Wie Ioannis Vlachos erklärt, feuern die einzelnen Nervenzellen eher zufällig. „Die Oszillationen entstehen im Verbund der Neuronen.“ Ein solches oszillierendes neuronales Netzwerk haben der Neurowissenschaftler und seine Kollegen in einer Computersimulation erzeugt. Dort konnten sie die Oszillationen dann beliebig steuern – heißt unterdrücken, aber auch verstärken. Dazu wird die Aktivität des Nervenzellnetzes permanent aufgezeichnet und verrechnet. Die so gewonnenen Daten bestimmen dann Ausmaß und Intensität der Stimulation. „Es handelt sich also um einen echten closed loop, bei dem das Signal, mit dem man das Hirnareal stimuliert, sich dem abgelesenen Signal kontinuierlich anpasst“, sagt Vlachos.
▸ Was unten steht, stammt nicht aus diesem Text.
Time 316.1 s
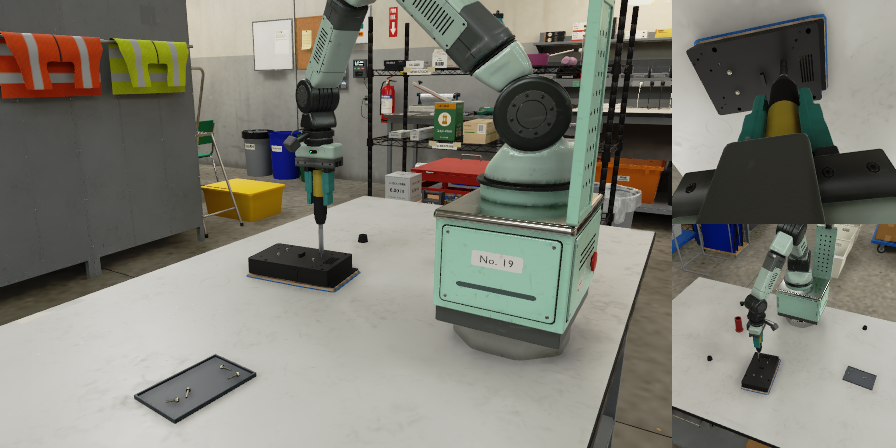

Das Ziel der Freiburger Forscher ist aber nicht nur, die Beta-Oszillationen zu unterdrücken. Sie wollen mit ihrer Methode auch die normale Funktion des Neuronennetzes in den Basalganglien wieder herstellen. In Computersimulationen ist das bereits gelungen. Derzeit wird die neue Technik in Tiermodellen getestet. Erweist sich der adaptive Hirnschrittmacher dort als ähnlich effektiv wie in den Simulationen, soll als nächster Schritt eine klinische Studie mit Parkinson-Patienten folgen. Gängige THS-Systeme arbeiten rund um die Uhr und dazu noch mit relativ starken Strömen. Vlachos spricht deshalb manchmal von einem Vorschlaghammer-Ansatz. „Mit dem geschlossenen Regelkreis möchten wir sehr viel schwächer stimulieren“, sagt er. „Dadurch gibt es weniger Nebenwirkungen.“

Verkleinerung der Technik läuft bereits

An der Charité arbeiten Andrea Kühn und ihr Team ebenfalls am closed loop, in Kooperation mit der University of Oxford. Und wie Ioannis Vlachos in Freiburg verwenden die Wissenschaftler aus Berlin und England die Beta-Oszillationen als Stellgröße. Überschreitet die Beta-Aktivität eine patientenindividuelle Schwelle, setzt der Hirnschrittmacher kurz ein. Fällt sie wieder unter den Grenzwert, endet auch die Stimulation wieder. Der Ansatz wird bereits an Parkinson-Patienten erprobt. Allerdings bislang ausschließlich im Labor und in der ersten Phase nach der Operation, in der die behandelnden Ärzte die Effekte der THS prüfen und optimieren - bevor das System dann fest implantiert wird. „Da schauen die Elektrodenkabel noch aus dem Kopf heraus, so dass die Hirnaktivität direkt gemessen werden kann“, erläutert Kühn.

Dia Laborstudien würden zeigen, dass mit diesem Ansatz nur die Hälfte der Zeit überhaupt stimulieren werden muss, berichtet die Neurologin. „Überstimulationsphänomene, die beispielsweise zu Bewegungsstörungen führen, kann man mit den adaptiven Systemen sicherlich gut vermeiden.“ Medtronic hat zwar schon einen Stimulator auf den Markt gebracht, der die Hirnaktivität aufzeichnen kann. Aus den Beta-Oszillationen die Parameter für die THS zu errechnen und entsprechend zu stimulieren, erfordert jedoch bis dato einen externen Computer. „Die Hersteller arbeiten aber daran, die erforderliche Technik so weit zu miniaturisieren, dass sie in ein implantierbares Gerät passt“, so Andrea Kühn. Steht diese Technologie zur Verfügung, rückt eine dem tatsächlichen Bedarf entsprechende, „intelligente“ Hirnstimulation für Parkinson-Patienten in greifbare Nähe.